Interpreting INTERPRETER OF MALADIES

Today Heather Johnson talks about her book club's latest pick: the short story collection Interpreter of Maladies by Jhumpa Lahiri...


Ten members of my book club met last month to discuss Jhumpa Lahiri's Interpreter of Maladies. This was first time we've chosen a collection of short stories, and I'll admit I was a bit nervous about it. I mean, how exactly do you discuss short stories? Story by story? As a collection? Do you go over each one or just focus on a few? As the organizer, these are the thoughts I was stressing over prior to the meeting.

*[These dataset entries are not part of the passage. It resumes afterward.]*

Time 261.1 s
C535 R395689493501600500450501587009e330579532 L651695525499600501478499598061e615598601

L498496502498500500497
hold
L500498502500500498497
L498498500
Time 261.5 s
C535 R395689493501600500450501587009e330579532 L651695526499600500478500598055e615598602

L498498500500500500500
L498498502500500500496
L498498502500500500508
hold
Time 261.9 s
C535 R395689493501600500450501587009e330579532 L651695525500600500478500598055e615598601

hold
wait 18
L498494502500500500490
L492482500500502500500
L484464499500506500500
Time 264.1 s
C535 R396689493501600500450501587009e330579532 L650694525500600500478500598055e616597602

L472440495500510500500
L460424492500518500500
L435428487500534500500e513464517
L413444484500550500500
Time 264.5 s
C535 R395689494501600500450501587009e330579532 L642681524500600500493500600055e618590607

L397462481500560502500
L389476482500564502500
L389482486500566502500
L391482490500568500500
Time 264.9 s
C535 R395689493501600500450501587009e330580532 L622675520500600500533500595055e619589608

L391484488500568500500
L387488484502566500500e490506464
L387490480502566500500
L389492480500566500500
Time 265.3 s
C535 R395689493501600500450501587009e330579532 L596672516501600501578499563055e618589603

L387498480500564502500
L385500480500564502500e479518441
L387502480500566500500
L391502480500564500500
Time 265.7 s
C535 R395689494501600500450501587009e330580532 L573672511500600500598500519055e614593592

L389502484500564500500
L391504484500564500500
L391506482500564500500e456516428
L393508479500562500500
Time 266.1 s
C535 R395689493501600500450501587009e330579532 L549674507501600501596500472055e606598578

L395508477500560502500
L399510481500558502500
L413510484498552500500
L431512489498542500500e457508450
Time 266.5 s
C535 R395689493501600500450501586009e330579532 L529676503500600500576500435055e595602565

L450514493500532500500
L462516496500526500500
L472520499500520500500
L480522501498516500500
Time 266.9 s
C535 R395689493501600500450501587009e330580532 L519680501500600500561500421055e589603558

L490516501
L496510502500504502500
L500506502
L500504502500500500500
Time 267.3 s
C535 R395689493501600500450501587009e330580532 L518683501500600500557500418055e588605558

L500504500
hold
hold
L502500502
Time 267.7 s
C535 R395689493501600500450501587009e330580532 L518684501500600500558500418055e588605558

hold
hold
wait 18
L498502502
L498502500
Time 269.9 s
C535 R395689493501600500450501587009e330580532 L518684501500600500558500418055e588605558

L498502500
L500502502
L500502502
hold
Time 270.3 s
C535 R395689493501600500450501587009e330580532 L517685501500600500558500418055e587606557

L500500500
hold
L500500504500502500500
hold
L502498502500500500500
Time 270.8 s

How did it go, you ask? Here's what a couple of club members said:

"I really enjoyed myself and felt that was one of our best meetings yet."

"Short stories are great --- we should do this again!"

I think that about sums it up!

This really was one of our best meetings, and it had a lot to do with both the quality and format of this book. First off, the book is extremely well written. The language is simple yet powerful. And second, we realized that short stories (at least, good short stories) lend themselves very well to group discussion.

We ended up not discussing each individual story but rather focusing on the few that impacted us the most. Lahiri wrote about what one gal called "slices of life and not the pleasant slices either." These are the things that you would be least likely to tell someone else about you but that strongly influence who you are. During our discussion we touched on the themes that bring these stories together, the immigrant experience, the idea of culture shock, and the fact that all the stories seemed so real, so human.

We closed our discussion by asking a few questions from the book club edition of Table Topics' conversation cards. One question asked each member to sum up the book in one word. Some words chosen were: human, powerful, heart-wrenching, and realistic. I thought that was a great way to end the meeting.